Arsenic and selenium are common metalloids released from mineral deposits through their extraction, processing, and waste. Arsenic is found at 1.5–2.0 ppm in the Earth’s crust, primarily as arsenopyrite, in close association with various metal ores (1). The selenium concentration in surface rocks is 0.05 ppm, commonly found as selenide minerals, selenite, and selenate (2). Both arsenic and selenium are released by the extraction, processing, and use of mineral resources, with arsenic being mainly released through the mining and processing of nonferrous metals and coal (1) and selenium coming from fossil fuels, primarily through coal mining, combustion, and ash deposits (3).

Elevated concentrations of arsenic and selenium can be problematic for human health, fish, and wildlife. Arsenic is a non-essential element and is broadly toxic, with the drinking water standard in the United States of 10 μg/L (4) and a chronic aquatic life criterion of 150 μg/L (5). At concentrations exceeding these thresholds, arsenic can cause cancer and cardiovascular disease in humans, developmental effects in wildlife, and damage to organs in fish (1,6). In contrast to arsenic, selenium is essential, but elevated concentrations can still cause adverse impacts, and so drinking water standards are set at 50 μg/L (4), and chronic aquatic life criteria are set at 1.5 μg/L in lakes and 3.1 μg/L in streams in the US (7). Adverse effects are most noticeable in egg-laying taxa such as fish and birds, given that selenium is transported to the ovaries and elevated concentrations contribute to developmental defects, including scoliosis in general and malformed beaks in birds (3). Accurate quantitation is necessary given the prevalence of arsenic and selenium as contaminants and their potential negative effects on organisms at low concentrations.

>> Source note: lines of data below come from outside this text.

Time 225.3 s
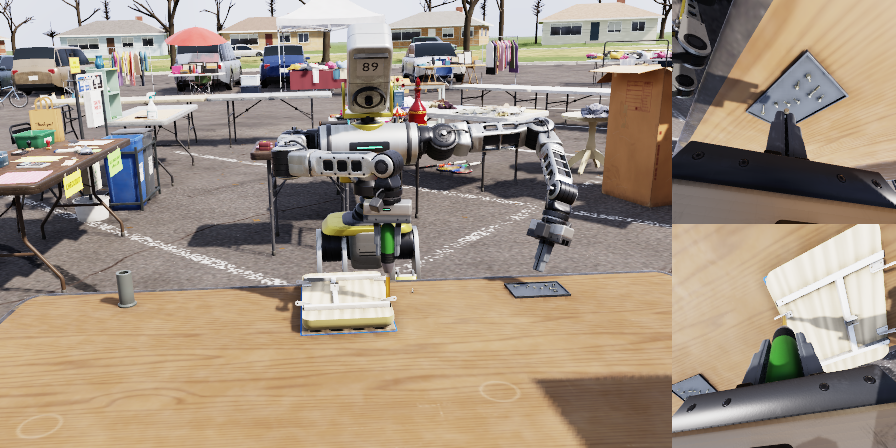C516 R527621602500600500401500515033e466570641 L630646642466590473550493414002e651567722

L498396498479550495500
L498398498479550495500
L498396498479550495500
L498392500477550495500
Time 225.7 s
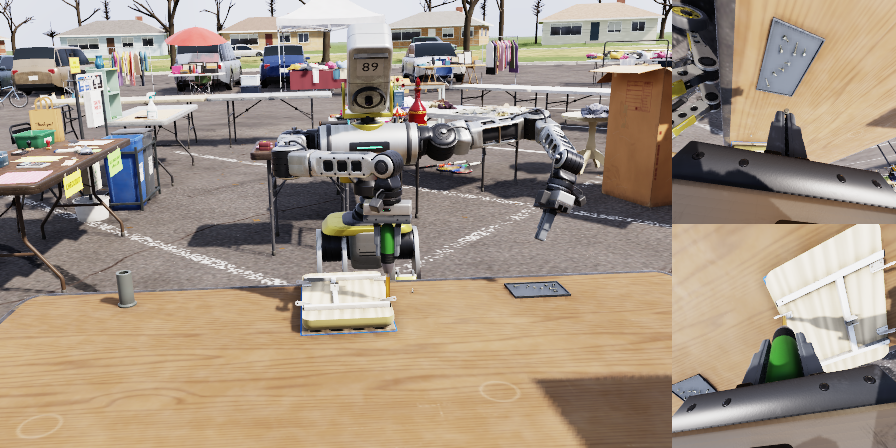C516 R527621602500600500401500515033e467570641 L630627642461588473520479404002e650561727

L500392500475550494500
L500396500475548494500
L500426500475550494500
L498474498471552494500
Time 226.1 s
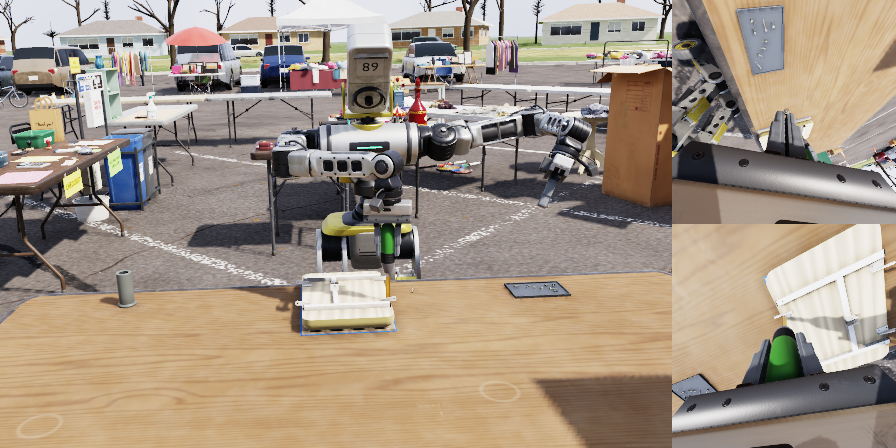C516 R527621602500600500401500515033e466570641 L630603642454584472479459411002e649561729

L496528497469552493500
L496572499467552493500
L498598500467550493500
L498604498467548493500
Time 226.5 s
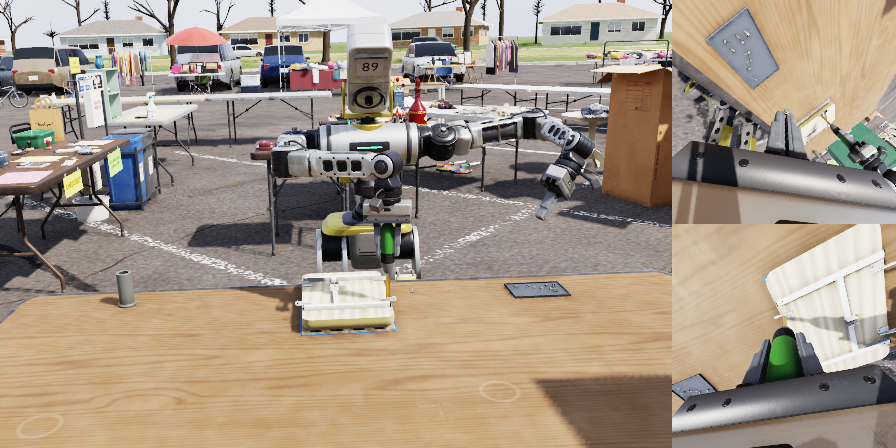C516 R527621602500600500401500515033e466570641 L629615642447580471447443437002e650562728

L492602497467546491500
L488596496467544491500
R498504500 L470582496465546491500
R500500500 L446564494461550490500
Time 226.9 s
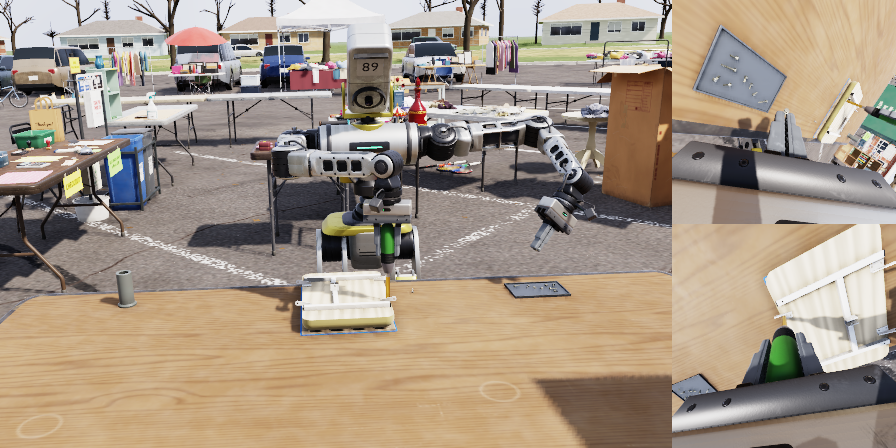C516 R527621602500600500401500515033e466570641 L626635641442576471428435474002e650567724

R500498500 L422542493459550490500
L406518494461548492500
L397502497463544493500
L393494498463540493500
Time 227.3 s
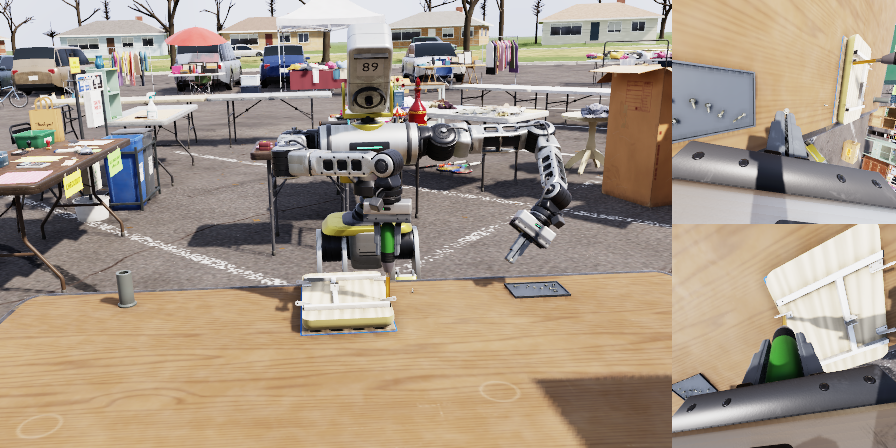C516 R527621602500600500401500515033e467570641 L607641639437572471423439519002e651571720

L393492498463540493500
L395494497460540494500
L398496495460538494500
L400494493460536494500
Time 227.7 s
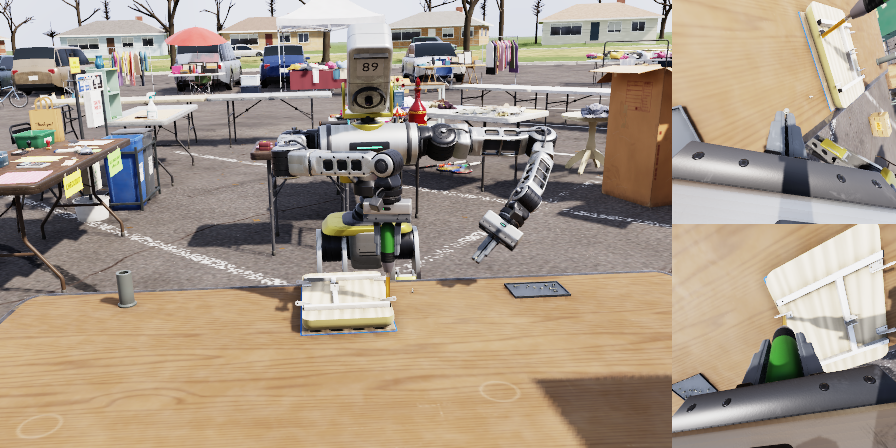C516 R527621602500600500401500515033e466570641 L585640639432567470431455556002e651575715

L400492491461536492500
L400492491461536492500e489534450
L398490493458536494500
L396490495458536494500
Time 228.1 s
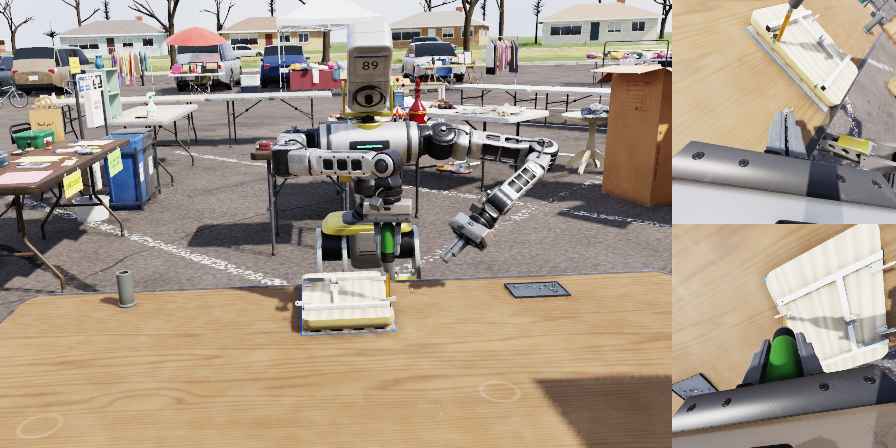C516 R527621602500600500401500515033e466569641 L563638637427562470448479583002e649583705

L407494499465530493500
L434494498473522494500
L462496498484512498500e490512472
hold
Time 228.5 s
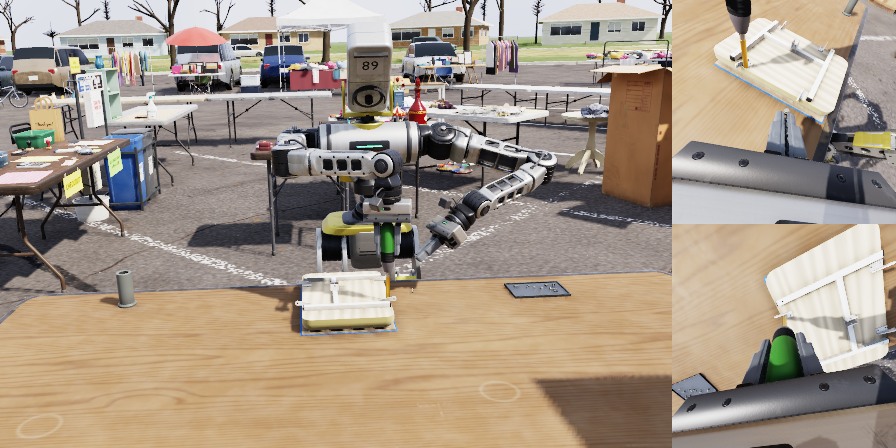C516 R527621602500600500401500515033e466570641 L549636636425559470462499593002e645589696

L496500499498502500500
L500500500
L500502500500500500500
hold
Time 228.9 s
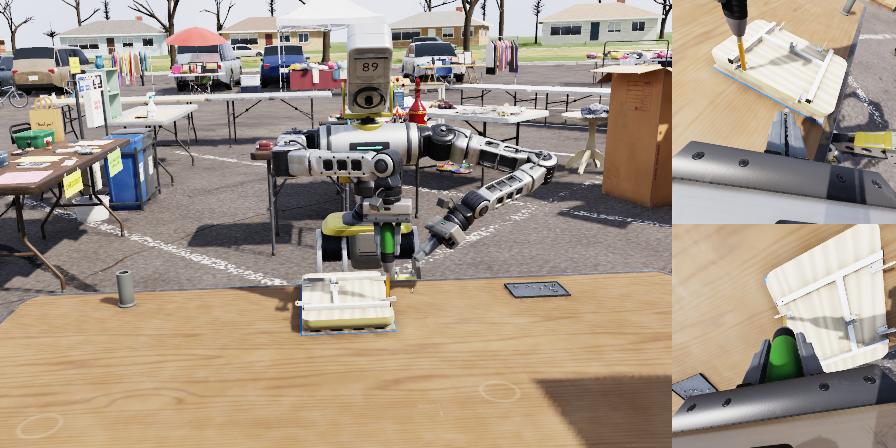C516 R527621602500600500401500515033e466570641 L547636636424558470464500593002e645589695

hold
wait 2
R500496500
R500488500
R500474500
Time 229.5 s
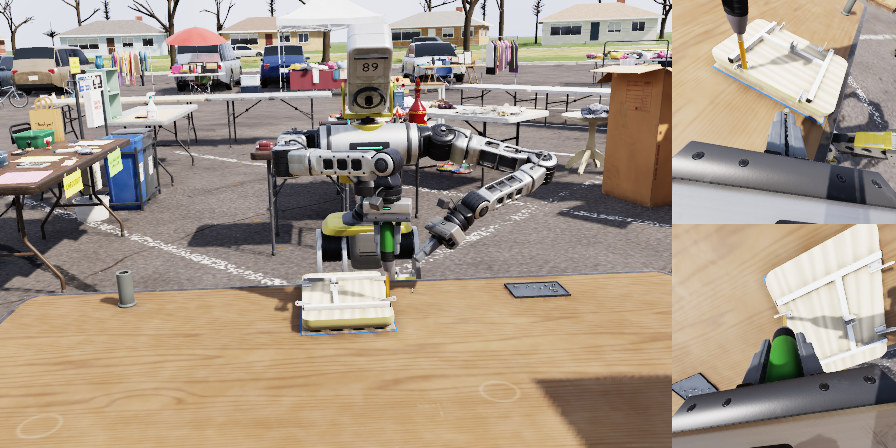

Accurate quantitation of arsenic and selenium are key to assessing organismal exposure; however, another group of elements released by mining—rare earth elements (REEs)—cause numerous interferences. Commonly released from the same ores and by the same processes as arsenic and selenium (8), REEs have atomic masses roughly twice those of arsenic and the six isotopes of selenium, but they can cause isobaric interferences to the extent that they become doubly charged in the ICP-MS plasma because of their low ionization energies (9). These doubly charged REEs then either have the same mass-to-charge ratio as arsenic and selenium or an adjacent mass-to-charge ratio (Table I).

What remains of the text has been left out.